Pangkas Bunga Kredit Acuan, Otoritas China Diperkirakan Akan Melanjutkan Pelonggaran

Selasa, 21 Desember 2021 | 11:53 WIB
Pangkas Bunga Kredit Acuan, Otoritas China Diperkirakan Akan Melanjutkan Pelonggaran
[ILUSTRASI. Foto udara Evergrande Cultural Tourism City, proyek Evergrande Group yang terhenti, di Suzhou, Provinsi Jiangsu, China, 22 Oktober 2021. REUTERS/Xihao Jiang ]
Reporter: Sumber: Reuters | Editor: Thomas Hadiwinata

KONTAN.CO.ID - SHANGHAI. China pada Senin (20/12) memangkas suku bunga pinjaman yang menjadi acuan, untuk pertama kalinya dalam 20 bulan terakhir. Pemangkasan lending prime rate (LPR) itu bertujuan untuk menopang pertumbuhan ekonomi yang melambat. Pelonggaran berjalan hati-hati, karena otoritas masih mewaspadai pasar properti yang sangat terbebani utang.

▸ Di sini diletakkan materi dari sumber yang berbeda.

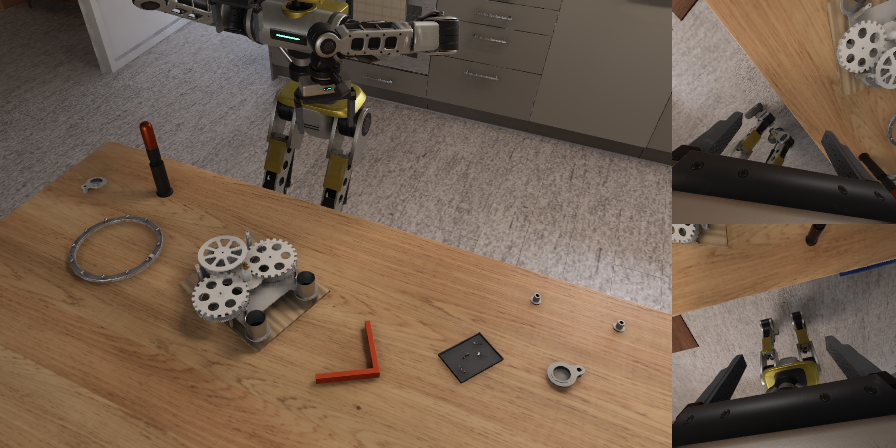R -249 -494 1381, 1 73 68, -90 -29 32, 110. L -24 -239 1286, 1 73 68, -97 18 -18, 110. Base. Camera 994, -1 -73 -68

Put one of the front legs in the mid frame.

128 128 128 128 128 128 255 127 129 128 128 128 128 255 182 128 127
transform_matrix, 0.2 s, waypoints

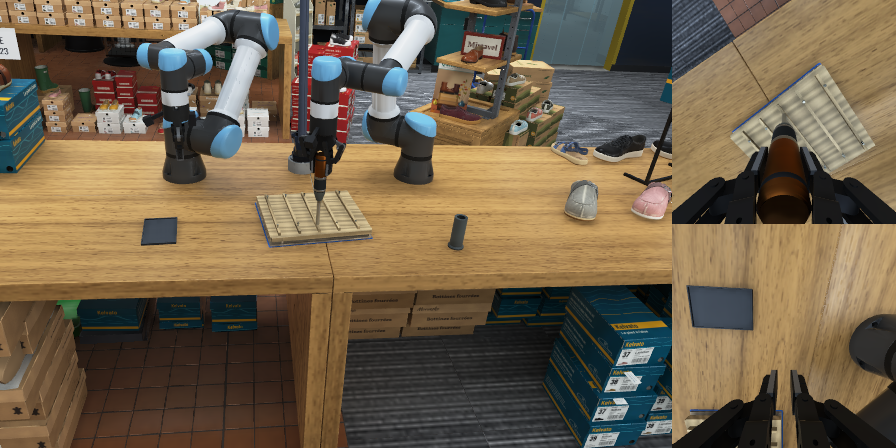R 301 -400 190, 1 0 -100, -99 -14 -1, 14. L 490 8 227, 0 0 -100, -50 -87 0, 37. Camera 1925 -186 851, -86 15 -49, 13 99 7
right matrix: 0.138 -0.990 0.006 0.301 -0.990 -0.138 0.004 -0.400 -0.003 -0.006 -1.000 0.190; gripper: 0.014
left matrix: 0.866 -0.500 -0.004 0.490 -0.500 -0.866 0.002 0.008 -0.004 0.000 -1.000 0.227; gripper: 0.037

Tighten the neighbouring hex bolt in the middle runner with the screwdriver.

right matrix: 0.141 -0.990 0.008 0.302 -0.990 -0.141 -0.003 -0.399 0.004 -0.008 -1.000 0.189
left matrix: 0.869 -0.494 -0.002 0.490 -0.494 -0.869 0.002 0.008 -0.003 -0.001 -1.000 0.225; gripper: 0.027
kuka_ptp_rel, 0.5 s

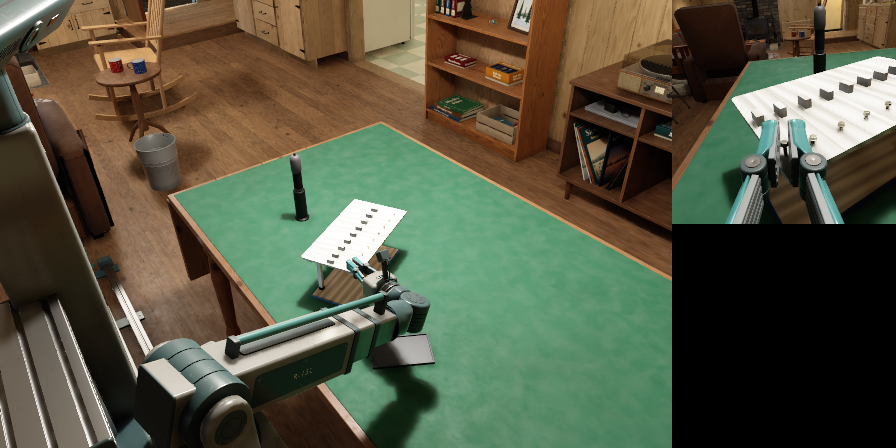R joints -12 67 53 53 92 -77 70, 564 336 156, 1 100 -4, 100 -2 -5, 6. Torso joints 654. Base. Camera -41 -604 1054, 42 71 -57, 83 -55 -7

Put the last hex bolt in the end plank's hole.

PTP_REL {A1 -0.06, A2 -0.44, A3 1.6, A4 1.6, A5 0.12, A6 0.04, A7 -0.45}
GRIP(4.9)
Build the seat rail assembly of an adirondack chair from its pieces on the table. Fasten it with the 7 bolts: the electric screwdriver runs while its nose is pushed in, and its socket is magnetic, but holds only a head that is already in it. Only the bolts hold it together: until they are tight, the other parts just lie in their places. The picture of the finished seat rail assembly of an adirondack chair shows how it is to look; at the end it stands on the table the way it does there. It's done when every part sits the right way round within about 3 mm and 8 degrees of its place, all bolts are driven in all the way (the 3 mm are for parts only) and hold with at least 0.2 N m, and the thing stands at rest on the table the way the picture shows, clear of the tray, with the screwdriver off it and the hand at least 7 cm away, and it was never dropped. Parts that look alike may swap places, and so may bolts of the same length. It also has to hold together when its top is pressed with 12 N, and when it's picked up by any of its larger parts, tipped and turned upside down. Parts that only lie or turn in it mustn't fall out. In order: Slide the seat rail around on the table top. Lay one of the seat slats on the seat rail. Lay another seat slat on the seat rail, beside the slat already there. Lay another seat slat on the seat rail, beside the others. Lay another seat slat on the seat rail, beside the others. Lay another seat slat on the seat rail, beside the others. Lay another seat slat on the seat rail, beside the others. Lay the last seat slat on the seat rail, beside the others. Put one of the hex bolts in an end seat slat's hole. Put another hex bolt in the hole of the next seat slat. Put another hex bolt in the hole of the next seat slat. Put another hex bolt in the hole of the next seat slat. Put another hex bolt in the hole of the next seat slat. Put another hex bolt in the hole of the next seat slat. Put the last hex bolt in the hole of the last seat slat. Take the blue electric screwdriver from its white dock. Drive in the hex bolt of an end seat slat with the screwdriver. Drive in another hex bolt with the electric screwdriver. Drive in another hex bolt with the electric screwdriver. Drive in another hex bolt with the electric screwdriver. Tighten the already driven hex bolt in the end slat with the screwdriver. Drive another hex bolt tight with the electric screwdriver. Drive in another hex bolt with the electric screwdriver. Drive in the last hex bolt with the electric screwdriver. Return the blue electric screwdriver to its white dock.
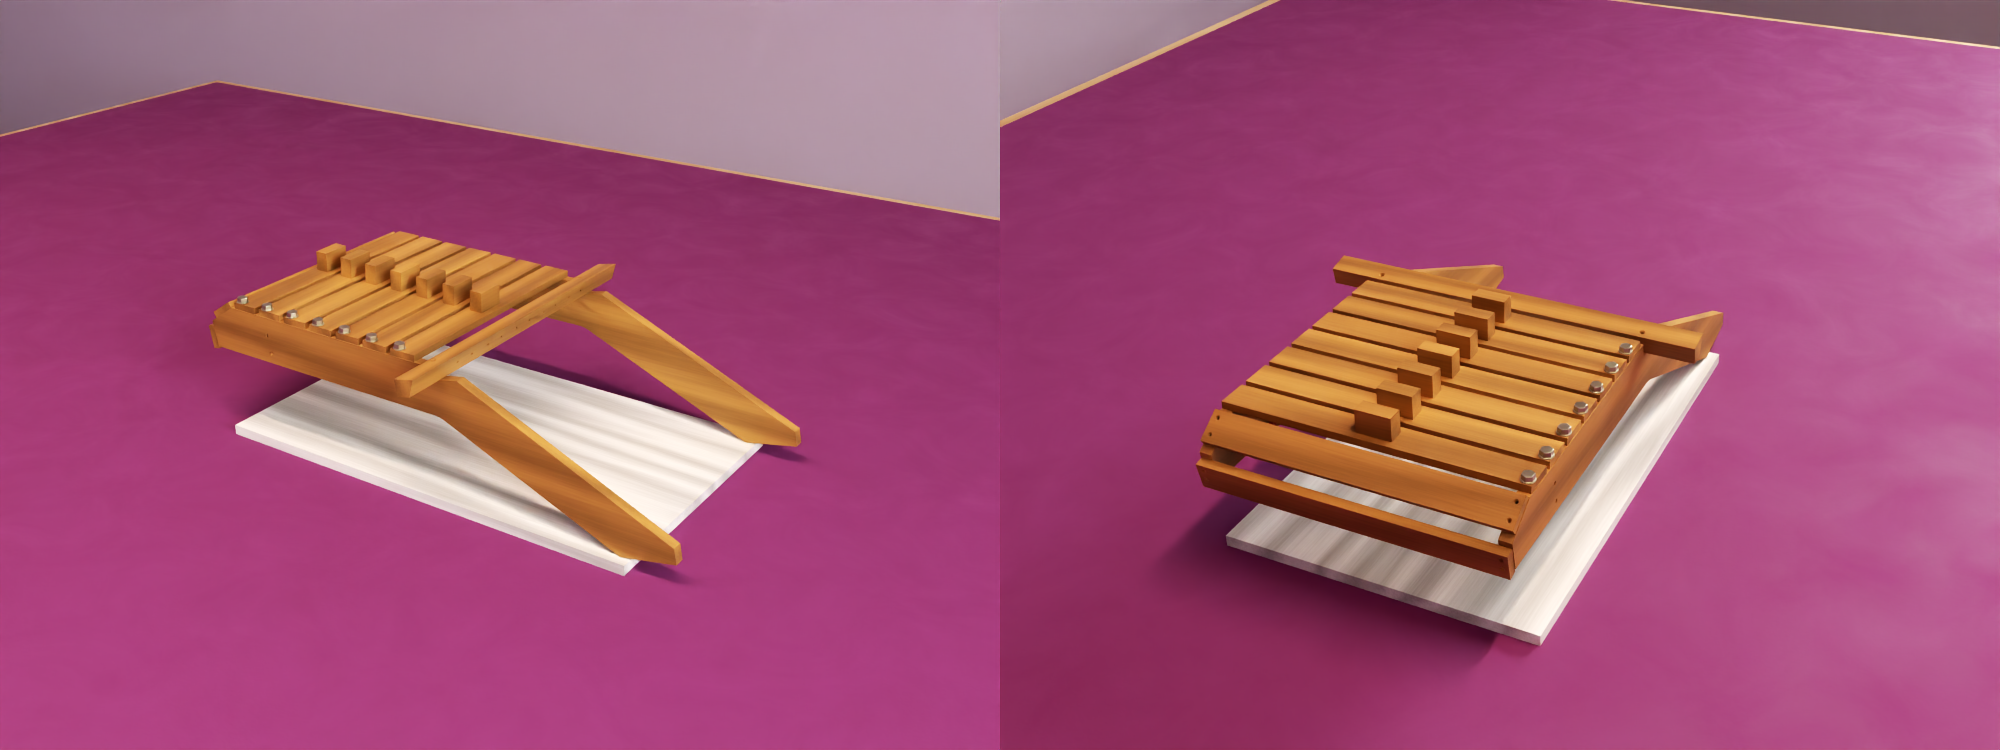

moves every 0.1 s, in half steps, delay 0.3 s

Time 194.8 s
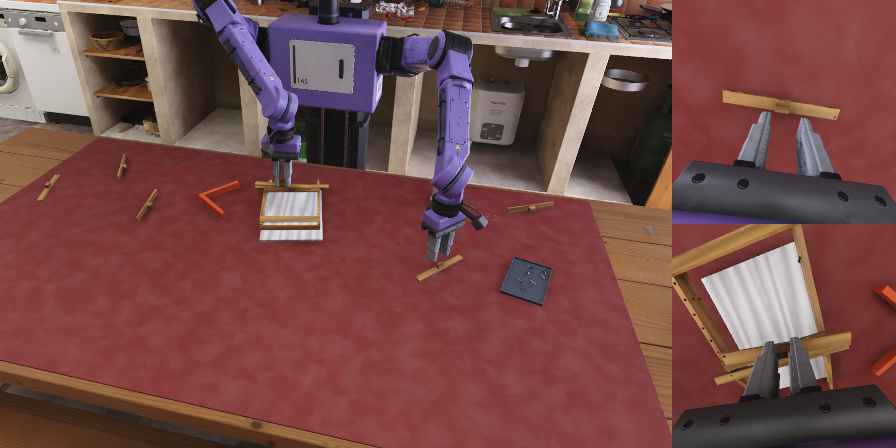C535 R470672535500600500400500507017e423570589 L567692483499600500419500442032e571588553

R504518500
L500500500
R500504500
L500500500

LPR untuk jangka satu tahun diturunkan 5 basis poin menjadi 3,80% dari sebelumnya 3,85%. Sedangkan LPR lima tahun dipertahankan sebesar 4,65%.

Pengurangan tersebut merupakan pemotongan LPR pertama sejak April 2020.

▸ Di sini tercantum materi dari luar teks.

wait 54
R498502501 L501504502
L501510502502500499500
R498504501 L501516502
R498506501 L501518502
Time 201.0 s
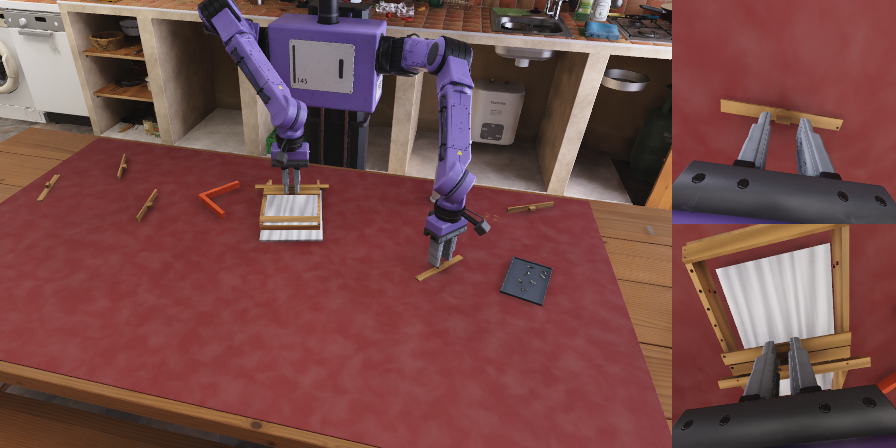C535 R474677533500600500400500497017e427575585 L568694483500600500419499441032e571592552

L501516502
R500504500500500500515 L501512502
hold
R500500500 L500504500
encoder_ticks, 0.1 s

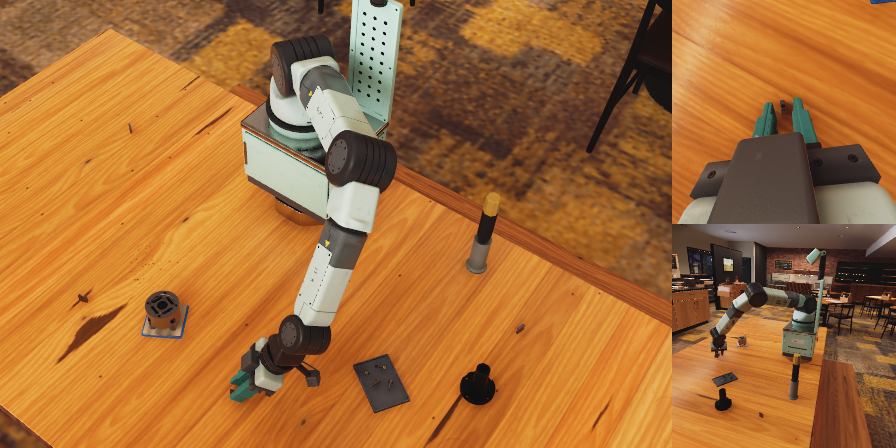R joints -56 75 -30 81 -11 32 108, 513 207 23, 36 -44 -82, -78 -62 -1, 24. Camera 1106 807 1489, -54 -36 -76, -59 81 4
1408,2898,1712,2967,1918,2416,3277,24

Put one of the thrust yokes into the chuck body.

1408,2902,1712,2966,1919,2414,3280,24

Dua puluh sembilan dari 40 trader dan ekonom yang disurvei Reuters pekan lalu memperkirakan pemotongan LPR. 

Sebagian besar pinjaman di China, baik fasilitas baru maupun yang sudah outstanding, merujuk ke LPR satu tahun. Sementara LPR tenor lima tahun mempengaruhi harga hipotek rumah.

Baca Juga: Ekonomi Tahun Depan Diramal Lebih Solid, Analis Rerkomendasikan Saham-Saham Ini

"Pemotongan itu memperkuat pandangan kami bahwa pihak berwenang semakin terbuka untuk memangkas suku bunga di bawah bayang-bayang tantangan ekonomi," kata Xing Zhaopeng, ahli strategi senior China di ANZ.

Dia melihat keputusan Beijing untuk mempertahankan suku bunga acuan berjangka lima tahun menunjukkan otoritas memilih untuk tidak menggunakan sektor properti untuk merangsang pertumbuhan ekonomi.

Beberapa analis mengatakan, langkah bank sentral memangkas giro wajib minimum dua kali di tahun ini, memungkinkan perbankan memangkas biaya kredit. Dalam hitungan Goldman Sachs, dua kali pemotongan itu memungkinkan menambah likuiditas perbankan hingga 28 miliar yuan.

Kendati sudah diperkirakan pasar, langkah Beijing memangkas bunga kredit acuan mencerminkan langkah China yang berbeda dengan otoritas moneter di negara lain.

Beberapa analis memperkirakan Beijing akan melakukan pelonggaran lebih lanjut untuk menahan perlambatan ekonomi. Namun para ekonom belum satu suara mengenai skala dan jadwal pelonggaran.

Sejumlah indikator ekonomi baru-baru ini, termasuk penjualan ritel dan pertumbuhan investasi, menunjukkan ekonomi yang melambat. Sementara pengetatan peraturan pada sektor teknologi telah meredam sentimen investor. Pembatasan baru untuk memerangi peningkatan kasus Covid-19 dapat semakin menekan pertumbuhan.

"Kami mengharapkan pemangkasan 45 basis poin (bps) lebih lanjut untuk LPR satu tahun selama 2022," kata Mark Williams, kepala ekonom Asia di Capital Economics, dalam sebuah catatan.

Xing ANZ mengharapkan pemotongan RRR lainnya pada awal 2022 di tengah meningkatnya risiko kredit di sektor properti.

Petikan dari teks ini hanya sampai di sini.